Office Redevelopment Strategy
Redevelopment is a significant part of Embassy Reit's strategy. The company was among the first Reits to actively pursue redevelopment. Karnataka's floor area ratio (FAR) norms have improved from 3.25 to 5.2, significantly expanding redevelopment opportunities. With large parks ranging from 65 to 125 acres, the potential for redevelopment is substantial. The company will also evaluate redevelopment opportunities in Mumbai if they are accretive.

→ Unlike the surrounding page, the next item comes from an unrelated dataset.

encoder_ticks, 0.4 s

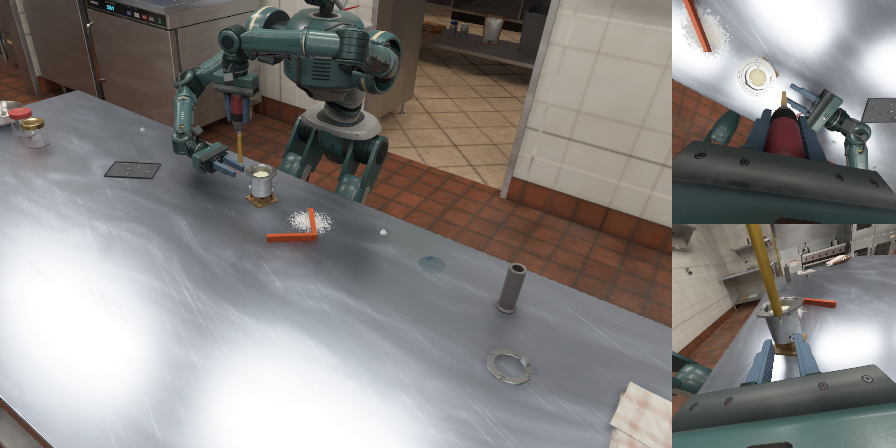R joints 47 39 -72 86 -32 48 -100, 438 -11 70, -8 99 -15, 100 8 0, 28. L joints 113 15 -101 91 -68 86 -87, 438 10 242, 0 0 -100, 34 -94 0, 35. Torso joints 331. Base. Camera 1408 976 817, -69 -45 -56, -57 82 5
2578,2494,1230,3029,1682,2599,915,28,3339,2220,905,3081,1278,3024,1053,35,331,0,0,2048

Capital Expenditure (Capex) Guidance for FY27
Embassy Reit spent about ₹1,500 crore in FY26 and plans to maintain a similar capex of ₹1,500 crore in FY27. The company has 6.2 msf under development with a total planned spend of ₹3,500 crore. These developments, primarily in Bengaluru and Chennai, are expected to generate about ₹610 crore of NOI at about a 15 per cent yield on cost by FY30. Additionally, the company is building two hotels with 518 keys, with an investment of ₹940 crore, which will generate about ₹250 crore of NOI once stabilised.
Deleveraging Strategy
Embassy Reit's net debt is currently about ₹21,400 crore, with a net debt-to-EBITDA ratio of about 30 per cent. The company aims to reduce this ratio to around 25-28 per cent. Capital recycling is a key part of the strategy, with the company having already sold an asset for about ₹530 crore and acquired a stronger asset. The company is also evaluating the divestment of its hotel portfolio, with proceeds potentially used for acquisitions and deleveraging.
Future Plans and Gross Asset Value
Embassy Reit's gross asset value is currently about ₹70,500 crore. The company plans to acquire 10-12 msf of office assets in addition to its ongoing development pipeline. This strategy is expected to further enhance the company's growth and market position.
Embassy Reit's comprehensive approach to growth, including strategic acquisitions, redevelopment, and a focus on high-demand markets, positions the company well for future success in the dynamic Indian real estate sector.